Sabemos que não evoluir ou andar para trás, é não enxergar o futuro. Pois bem, em pleno século 21 e em plena evolução da era digital, a democratização da comunicação, chegou através de ondas magnéticas com uma velocidade incalculável de mensagens entre o emissor e o receptor, não mais dependendo de concessões ou outorga de governantes para poder ir ao Ar qualquer tipo de notícias on-line.
Esta democratização de acesso rápido a informação, vieram acompanhadas de duas vertentes, sendo uma para o bem, e a outra para o mal. Aqueles que usufruem das Redes Sociais para beneficia-se com geração de emprego e renda ou com algo de bom em prol da coletividade, desfruta do bem democrático da comunicação social.
Mas por outro lado e historicamente refletindo a convivência entre os povos, a sociedade nunca deixou de viver sem conflitos, então na era moderna e tecnológica, não seria diferente.

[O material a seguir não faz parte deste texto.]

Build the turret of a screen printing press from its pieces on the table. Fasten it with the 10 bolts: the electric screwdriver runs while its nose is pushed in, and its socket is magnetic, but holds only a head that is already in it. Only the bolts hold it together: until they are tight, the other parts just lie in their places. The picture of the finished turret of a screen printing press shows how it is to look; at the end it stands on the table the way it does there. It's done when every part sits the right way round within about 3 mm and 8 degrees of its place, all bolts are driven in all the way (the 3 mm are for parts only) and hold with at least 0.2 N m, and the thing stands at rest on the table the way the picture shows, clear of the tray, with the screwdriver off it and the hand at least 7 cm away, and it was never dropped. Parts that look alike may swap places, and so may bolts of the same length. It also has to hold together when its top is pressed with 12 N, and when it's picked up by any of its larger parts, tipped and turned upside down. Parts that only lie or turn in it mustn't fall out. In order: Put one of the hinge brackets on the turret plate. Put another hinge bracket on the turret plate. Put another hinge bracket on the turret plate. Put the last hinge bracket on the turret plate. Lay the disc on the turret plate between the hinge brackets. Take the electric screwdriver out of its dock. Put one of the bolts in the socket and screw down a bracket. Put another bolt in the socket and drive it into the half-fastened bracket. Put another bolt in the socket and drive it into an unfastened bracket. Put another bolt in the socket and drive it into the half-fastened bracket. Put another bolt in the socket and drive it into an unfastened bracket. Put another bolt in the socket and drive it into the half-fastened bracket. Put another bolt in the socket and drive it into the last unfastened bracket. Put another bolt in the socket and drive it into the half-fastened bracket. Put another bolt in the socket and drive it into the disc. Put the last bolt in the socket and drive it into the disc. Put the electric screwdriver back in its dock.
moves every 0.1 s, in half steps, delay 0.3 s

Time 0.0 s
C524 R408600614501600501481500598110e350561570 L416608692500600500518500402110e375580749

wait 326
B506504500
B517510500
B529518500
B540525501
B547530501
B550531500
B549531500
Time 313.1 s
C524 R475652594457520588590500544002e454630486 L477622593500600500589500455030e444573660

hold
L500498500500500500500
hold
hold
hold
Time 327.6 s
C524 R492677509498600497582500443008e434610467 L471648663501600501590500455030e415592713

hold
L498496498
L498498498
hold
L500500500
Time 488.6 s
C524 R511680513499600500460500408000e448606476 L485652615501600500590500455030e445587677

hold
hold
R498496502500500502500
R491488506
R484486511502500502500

Por tanto, tal ardileza jamais poderia perder a oportunidade em não querer dentro de um ambiente sem dono, tentar desvirtuar e atingir em cheio seus desafetos, então, este outro pensamento das redes sociais, só poderá ser chamado de lado ruim da democratização social.
Entre o bem e o mal da democratização nas redes sociais, o que nos amedrontam hoje, são os zumbis digitais que foram paridos de uma pequena camada da sociedade, com o intuito de denegrir de forma ridicularizada através de fake news, alguém que não admira ou não gosta disseminando postagem abomináveis contra todos, desde o pequeno operário a políticos ou agentes públicos, da dona de casa ao pai de família, da criança ao adolescente, ou daqueles que galgam certos privilégios dentro de empresas privadas em uma sociedade harmônica e correta.
Toda via, entre o bem e o mal das redes sociais, vencerá sempre aquele que prolifera a verdade para a edificação do homem, da moral e da ética.